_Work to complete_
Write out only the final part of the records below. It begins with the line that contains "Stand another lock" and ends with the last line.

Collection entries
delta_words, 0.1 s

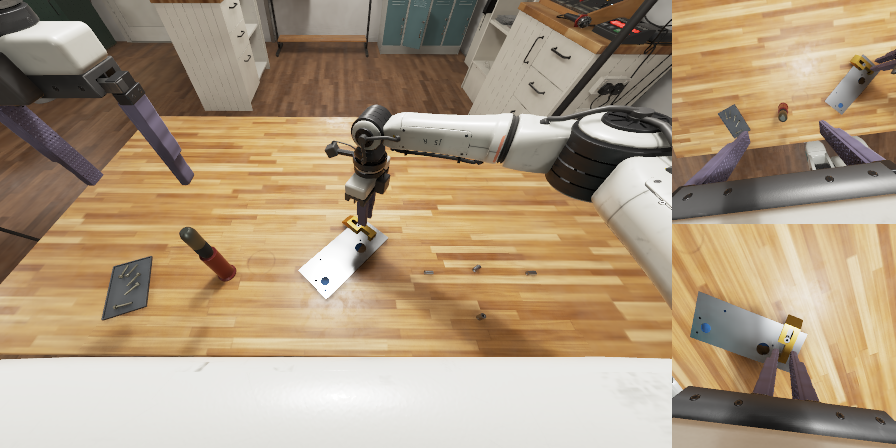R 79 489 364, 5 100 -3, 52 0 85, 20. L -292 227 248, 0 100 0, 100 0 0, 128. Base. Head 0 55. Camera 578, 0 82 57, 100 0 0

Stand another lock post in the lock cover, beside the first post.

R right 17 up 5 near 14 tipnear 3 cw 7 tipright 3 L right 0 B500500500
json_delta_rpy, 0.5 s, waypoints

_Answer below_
Stand another lock post in the lock cover, beside the first post.

R right 17 up 5 near 14 tipnear 3 cw 7 tipright 3 L right 0 B500500500
json_delta_rpy, 0.5 s, waypoints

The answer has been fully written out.